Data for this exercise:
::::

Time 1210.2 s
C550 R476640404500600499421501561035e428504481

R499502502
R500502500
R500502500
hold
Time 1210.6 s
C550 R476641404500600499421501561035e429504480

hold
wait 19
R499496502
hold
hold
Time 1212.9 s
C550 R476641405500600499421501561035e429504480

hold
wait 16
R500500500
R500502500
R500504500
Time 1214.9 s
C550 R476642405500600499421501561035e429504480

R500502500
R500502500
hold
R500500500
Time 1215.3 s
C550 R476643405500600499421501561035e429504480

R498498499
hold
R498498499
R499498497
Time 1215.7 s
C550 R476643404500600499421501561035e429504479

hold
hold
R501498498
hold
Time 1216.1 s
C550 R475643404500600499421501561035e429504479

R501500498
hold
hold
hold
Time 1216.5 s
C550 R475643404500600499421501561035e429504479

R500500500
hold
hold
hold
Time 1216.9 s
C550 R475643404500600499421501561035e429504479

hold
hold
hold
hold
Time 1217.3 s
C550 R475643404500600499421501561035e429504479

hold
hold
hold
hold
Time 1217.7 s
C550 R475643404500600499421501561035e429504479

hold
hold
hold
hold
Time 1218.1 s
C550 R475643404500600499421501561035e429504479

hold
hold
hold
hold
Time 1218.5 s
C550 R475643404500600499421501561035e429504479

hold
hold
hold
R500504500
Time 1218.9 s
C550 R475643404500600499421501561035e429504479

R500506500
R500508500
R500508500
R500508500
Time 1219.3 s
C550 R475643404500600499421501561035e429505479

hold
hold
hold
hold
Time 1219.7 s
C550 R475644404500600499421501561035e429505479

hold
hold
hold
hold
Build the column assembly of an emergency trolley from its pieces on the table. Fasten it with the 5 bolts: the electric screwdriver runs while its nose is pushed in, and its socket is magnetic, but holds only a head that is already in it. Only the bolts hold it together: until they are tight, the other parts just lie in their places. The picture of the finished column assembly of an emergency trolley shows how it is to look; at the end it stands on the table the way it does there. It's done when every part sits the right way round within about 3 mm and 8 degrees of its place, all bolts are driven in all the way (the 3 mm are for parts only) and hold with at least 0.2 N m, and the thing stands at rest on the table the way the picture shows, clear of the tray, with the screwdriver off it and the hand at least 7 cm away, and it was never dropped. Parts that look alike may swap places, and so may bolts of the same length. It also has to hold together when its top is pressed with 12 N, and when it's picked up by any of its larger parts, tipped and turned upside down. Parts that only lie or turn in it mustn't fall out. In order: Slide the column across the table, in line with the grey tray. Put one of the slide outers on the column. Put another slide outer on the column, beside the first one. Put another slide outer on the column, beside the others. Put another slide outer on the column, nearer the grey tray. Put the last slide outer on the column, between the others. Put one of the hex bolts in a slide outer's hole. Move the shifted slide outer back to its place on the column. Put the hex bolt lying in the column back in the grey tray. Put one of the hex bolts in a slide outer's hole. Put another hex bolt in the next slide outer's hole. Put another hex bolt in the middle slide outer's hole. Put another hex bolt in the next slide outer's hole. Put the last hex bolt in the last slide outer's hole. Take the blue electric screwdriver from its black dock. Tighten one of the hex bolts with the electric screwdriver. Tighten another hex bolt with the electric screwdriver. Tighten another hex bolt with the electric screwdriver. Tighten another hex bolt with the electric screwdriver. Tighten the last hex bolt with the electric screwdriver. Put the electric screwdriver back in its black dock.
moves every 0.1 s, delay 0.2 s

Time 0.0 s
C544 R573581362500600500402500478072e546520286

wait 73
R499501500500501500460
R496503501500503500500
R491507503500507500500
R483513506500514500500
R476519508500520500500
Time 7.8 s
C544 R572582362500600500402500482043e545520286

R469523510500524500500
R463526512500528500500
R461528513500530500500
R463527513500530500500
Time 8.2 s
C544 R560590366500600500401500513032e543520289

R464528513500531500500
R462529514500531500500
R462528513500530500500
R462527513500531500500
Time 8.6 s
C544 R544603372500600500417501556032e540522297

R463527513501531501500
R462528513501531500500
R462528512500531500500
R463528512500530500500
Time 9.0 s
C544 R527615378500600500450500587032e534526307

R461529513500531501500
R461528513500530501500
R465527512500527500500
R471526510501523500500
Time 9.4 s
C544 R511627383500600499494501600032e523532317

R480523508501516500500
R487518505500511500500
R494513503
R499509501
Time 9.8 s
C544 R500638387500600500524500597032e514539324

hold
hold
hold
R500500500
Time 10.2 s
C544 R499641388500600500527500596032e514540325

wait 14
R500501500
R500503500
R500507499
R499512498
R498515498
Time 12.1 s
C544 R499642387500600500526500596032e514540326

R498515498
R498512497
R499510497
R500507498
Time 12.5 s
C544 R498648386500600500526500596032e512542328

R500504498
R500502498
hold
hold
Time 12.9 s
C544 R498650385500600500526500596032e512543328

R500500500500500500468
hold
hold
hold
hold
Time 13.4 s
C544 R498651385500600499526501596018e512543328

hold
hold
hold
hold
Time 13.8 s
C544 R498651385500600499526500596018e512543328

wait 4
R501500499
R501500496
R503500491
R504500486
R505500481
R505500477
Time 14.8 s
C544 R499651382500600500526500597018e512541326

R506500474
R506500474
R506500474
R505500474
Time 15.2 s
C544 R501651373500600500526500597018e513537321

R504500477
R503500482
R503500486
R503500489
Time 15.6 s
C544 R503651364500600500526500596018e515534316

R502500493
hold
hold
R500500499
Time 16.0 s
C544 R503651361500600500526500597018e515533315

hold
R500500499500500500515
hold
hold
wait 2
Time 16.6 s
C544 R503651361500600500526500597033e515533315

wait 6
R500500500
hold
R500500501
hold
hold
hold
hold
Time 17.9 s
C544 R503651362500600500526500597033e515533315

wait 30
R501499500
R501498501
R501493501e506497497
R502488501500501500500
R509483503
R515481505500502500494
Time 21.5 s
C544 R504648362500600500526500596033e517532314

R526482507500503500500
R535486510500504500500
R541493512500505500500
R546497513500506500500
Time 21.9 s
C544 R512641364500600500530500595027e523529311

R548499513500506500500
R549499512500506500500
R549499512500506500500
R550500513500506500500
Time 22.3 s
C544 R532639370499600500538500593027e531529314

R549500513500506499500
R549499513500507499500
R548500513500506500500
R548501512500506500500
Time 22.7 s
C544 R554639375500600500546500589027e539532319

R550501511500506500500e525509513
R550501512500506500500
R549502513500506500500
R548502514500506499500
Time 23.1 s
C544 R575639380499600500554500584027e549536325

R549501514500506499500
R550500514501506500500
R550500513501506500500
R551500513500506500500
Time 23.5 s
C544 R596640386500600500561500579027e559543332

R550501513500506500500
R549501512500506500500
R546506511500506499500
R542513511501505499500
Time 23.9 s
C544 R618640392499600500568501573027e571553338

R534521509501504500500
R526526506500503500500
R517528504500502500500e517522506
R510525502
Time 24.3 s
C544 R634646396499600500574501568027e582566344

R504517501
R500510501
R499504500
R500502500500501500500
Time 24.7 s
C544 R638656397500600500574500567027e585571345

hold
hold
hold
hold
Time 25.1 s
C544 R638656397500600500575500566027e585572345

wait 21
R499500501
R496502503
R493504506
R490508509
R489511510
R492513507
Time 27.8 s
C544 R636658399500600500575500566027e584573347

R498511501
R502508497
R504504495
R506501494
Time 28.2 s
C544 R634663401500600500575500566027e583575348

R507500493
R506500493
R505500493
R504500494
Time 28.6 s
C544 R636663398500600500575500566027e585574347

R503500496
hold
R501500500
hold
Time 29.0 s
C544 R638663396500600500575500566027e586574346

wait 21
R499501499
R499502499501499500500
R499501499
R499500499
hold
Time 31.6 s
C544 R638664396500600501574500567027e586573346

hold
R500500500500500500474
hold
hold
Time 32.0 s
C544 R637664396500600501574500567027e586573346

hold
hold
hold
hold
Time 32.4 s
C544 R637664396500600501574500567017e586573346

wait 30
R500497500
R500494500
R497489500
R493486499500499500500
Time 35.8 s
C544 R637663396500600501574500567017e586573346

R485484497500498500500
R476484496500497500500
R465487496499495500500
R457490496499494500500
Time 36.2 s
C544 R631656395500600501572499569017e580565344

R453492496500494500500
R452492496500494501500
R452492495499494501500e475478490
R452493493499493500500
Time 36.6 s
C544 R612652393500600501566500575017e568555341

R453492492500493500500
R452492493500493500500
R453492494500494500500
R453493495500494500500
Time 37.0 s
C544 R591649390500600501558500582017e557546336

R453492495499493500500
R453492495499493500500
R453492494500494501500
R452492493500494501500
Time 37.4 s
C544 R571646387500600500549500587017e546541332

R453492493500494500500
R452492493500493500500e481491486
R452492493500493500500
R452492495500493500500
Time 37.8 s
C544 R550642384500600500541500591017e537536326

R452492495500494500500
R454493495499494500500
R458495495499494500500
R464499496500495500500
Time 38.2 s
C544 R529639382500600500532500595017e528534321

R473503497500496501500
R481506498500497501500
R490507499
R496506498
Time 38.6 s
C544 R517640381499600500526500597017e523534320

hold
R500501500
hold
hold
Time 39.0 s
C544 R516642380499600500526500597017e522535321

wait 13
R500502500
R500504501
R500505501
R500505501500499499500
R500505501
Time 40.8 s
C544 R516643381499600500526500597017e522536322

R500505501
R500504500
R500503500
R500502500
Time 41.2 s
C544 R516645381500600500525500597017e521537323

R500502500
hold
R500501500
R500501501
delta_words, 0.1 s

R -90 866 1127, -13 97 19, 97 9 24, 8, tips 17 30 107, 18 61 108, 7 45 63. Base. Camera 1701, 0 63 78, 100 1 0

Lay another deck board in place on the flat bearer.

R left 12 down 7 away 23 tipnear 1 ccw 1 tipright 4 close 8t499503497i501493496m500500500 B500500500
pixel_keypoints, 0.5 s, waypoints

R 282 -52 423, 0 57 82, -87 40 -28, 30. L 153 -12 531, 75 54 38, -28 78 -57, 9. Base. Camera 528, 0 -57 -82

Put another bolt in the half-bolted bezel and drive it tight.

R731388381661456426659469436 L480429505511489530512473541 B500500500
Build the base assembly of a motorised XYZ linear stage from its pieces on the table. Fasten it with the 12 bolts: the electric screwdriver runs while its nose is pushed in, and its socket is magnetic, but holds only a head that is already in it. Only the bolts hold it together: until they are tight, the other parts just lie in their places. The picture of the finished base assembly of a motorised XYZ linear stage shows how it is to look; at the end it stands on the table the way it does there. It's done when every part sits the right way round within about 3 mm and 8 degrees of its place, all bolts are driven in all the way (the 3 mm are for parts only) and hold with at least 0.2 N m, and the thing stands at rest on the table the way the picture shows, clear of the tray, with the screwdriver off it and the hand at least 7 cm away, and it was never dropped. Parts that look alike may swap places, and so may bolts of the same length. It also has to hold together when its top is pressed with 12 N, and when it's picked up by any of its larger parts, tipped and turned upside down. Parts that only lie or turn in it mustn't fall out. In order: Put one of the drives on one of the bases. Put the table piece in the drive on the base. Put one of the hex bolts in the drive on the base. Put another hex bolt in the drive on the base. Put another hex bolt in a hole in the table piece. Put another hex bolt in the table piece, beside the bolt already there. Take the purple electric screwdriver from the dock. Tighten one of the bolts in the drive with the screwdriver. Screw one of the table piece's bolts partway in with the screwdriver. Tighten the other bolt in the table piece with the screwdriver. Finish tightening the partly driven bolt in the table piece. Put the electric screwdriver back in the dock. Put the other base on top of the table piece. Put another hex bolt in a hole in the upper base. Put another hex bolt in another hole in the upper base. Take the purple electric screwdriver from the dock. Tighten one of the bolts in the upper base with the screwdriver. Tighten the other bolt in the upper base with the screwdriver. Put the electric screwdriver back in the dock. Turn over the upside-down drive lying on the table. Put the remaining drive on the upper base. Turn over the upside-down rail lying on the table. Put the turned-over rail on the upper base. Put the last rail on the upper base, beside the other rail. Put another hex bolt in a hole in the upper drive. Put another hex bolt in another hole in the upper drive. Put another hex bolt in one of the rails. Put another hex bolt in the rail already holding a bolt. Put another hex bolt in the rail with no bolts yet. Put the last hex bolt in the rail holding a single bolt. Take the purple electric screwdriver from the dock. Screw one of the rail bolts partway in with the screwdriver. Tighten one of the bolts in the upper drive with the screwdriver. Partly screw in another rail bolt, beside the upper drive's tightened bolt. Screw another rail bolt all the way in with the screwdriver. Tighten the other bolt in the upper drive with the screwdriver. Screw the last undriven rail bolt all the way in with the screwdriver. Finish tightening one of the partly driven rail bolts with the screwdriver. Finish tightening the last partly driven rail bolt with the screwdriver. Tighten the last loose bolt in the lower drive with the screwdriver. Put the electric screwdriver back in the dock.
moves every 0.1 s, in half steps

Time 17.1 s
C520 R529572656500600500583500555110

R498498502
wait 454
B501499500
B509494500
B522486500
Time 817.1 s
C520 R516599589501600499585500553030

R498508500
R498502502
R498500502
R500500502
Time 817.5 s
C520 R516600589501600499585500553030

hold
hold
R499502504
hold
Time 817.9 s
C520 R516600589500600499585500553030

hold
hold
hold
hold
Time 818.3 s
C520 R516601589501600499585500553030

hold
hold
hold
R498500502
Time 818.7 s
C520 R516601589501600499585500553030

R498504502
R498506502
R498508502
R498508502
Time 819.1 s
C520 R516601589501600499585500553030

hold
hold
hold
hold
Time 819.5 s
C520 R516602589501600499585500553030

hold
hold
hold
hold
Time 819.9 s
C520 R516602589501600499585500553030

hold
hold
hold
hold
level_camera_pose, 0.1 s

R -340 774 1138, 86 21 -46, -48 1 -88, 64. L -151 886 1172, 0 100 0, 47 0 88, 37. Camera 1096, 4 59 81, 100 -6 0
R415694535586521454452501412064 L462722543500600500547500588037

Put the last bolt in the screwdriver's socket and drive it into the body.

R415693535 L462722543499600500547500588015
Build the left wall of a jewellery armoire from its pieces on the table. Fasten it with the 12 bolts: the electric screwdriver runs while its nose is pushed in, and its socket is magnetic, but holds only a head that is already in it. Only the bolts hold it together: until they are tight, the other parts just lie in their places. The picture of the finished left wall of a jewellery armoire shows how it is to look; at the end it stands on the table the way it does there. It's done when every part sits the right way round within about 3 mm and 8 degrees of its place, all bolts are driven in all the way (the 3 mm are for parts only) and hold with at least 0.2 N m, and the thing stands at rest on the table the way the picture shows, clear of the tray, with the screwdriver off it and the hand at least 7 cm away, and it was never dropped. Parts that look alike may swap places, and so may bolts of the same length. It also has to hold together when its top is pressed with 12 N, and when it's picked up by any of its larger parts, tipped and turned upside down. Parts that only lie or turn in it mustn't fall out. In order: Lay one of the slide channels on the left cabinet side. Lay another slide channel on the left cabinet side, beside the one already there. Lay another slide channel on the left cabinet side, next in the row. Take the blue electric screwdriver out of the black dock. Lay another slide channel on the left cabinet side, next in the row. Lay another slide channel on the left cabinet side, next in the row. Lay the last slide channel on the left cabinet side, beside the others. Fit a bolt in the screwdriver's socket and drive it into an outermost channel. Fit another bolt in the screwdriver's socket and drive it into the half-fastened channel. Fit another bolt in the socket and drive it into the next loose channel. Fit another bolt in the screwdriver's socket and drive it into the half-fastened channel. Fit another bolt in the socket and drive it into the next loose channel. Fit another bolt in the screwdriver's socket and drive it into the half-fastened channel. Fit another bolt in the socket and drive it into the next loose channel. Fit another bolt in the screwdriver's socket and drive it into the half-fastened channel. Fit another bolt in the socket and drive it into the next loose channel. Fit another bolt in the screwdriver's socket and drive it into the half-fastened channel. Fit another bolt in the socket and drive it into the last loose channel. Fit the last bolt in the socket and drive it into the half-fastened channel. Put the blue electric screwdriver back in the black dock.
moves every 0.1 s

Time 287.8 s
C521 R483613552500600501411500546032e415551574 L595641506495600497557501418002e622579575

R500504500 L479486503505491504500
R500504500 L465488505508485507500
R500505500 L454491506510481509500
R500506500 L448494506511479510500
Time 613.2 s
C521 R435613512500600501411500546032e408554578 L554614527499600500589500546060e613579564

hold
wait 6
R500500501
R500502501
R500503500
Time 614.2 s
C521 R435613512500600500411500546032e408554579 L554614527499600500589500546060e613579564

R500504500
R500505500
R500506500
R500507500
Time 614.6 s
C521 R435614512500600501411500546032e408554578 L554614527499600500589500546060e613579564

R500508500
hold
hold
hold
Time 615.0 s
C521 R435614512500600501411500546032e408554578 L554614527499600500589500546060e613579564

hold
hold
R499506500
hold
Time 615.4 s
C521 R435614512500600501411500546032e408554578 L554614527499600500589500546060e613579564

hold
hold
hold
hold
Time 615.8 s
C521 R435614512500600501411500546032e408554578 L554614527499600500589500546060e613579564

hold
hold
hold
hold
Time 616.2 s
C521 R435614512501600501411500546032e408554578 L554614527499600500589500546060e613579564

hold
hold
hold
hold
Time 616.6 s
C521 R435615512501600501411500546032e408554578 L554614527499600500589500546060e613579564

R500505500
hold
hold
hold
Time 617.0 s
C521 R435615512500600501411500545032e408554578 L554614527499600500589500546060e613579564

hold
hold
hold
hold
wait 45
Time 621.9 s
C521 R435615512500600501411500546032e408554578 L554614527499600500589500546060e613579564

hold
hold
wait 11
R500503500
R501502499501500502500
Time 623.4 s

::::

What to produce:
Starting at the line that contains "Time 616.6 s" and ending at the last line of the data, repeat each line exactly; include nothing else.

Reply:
Time 616.6 s
C521 R435615512501600501411500546032e408554578 L554614527499600500589500546060e613579564

R500505500
hold
hold
hold
Time 617.0 s
C521 R435615512500600501411500545032e408554578 L554614527499600500589500546060e613579564

hold
hold
hold
hold
wait 45
Time 621.9 s
C521 R435615512500600501411500546032e408554578 L554614527499600500589500546060e613579564

hold
hold
wait 11
R500503500
R501502499501500502500
Time 623.4 s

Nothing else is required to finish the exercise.